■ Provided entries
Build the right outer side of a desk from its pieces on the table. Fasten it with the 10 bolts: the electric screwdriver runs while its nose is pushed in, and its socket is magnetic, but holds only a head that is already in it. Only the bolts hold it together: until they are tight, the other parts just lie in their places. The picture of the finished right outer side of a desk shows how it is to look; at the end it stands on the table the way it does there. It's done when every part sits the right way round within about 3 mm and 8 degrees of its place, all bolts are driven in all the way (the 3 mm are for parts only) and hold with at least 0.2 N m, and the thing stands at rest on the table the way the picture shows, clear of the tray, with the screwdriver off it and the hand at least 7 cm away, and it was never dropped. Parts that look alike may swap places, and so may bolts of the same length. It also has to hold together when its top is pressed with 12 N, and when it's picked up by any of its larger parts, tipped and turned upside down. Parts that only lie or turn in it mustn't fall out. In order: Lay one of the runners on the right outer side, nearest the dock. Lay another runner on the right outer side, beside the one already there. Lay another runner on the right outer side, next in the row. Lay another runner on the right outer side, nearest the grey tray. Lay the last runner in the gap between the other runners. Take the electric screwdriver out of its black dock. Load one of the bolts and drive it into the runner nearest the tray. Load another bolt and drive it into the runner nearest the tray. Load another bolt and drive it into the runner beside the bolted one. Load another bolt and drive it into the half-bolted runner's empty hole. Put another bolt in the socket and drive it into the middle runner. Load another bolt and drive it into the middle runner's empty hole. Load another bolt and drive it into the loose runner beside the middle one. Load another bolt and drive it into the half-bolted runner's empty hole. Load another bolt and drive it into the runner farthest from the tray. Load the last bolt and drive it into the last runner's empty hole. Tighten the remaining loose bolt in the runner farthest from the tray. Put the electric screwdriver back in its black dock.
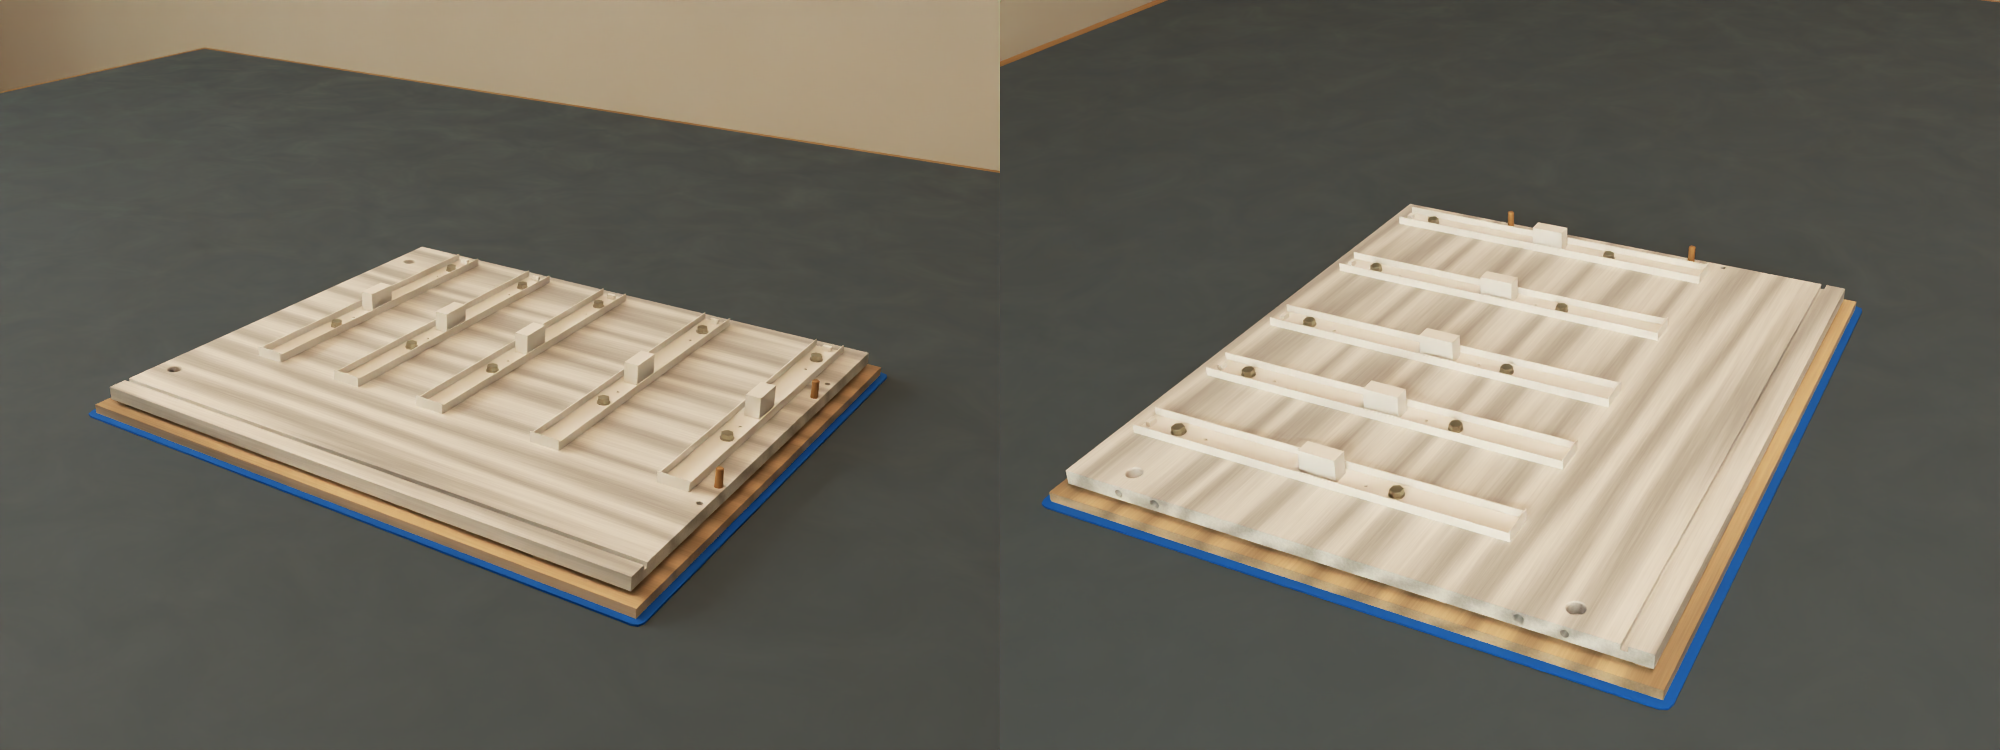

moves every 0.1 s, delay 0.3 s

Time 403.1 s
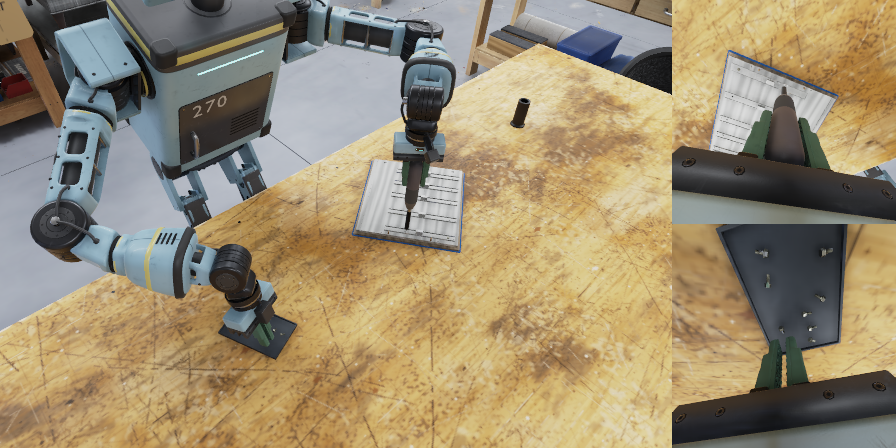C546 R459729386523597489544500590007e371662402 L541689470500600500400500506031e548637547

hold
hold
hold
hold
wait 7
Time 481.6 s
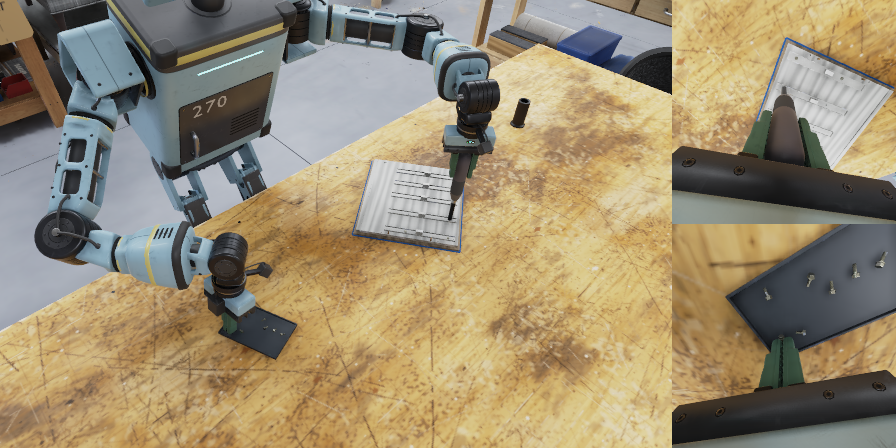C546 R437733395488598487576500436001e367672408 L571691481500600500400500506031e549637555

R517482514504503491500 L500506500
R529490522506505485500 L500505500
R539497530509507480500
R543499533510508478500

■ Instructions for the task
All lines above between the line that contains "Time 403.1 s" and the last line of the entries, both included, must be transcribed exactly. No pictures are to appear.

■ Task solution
Time 403.1 s
C546 R459729386523597489544500590007e371662402 L541689470500600500400500506031e548637547

hold
hold
hold
hold
wait 7
Time 481.6 s
C546 R437733395488598487576500436001e367672408 L571691481500600500400500506031e549637555

R517482514504503491500 L500506500
R529490522506505485500 L500505500
R539497530509507480500
R543499533510508478500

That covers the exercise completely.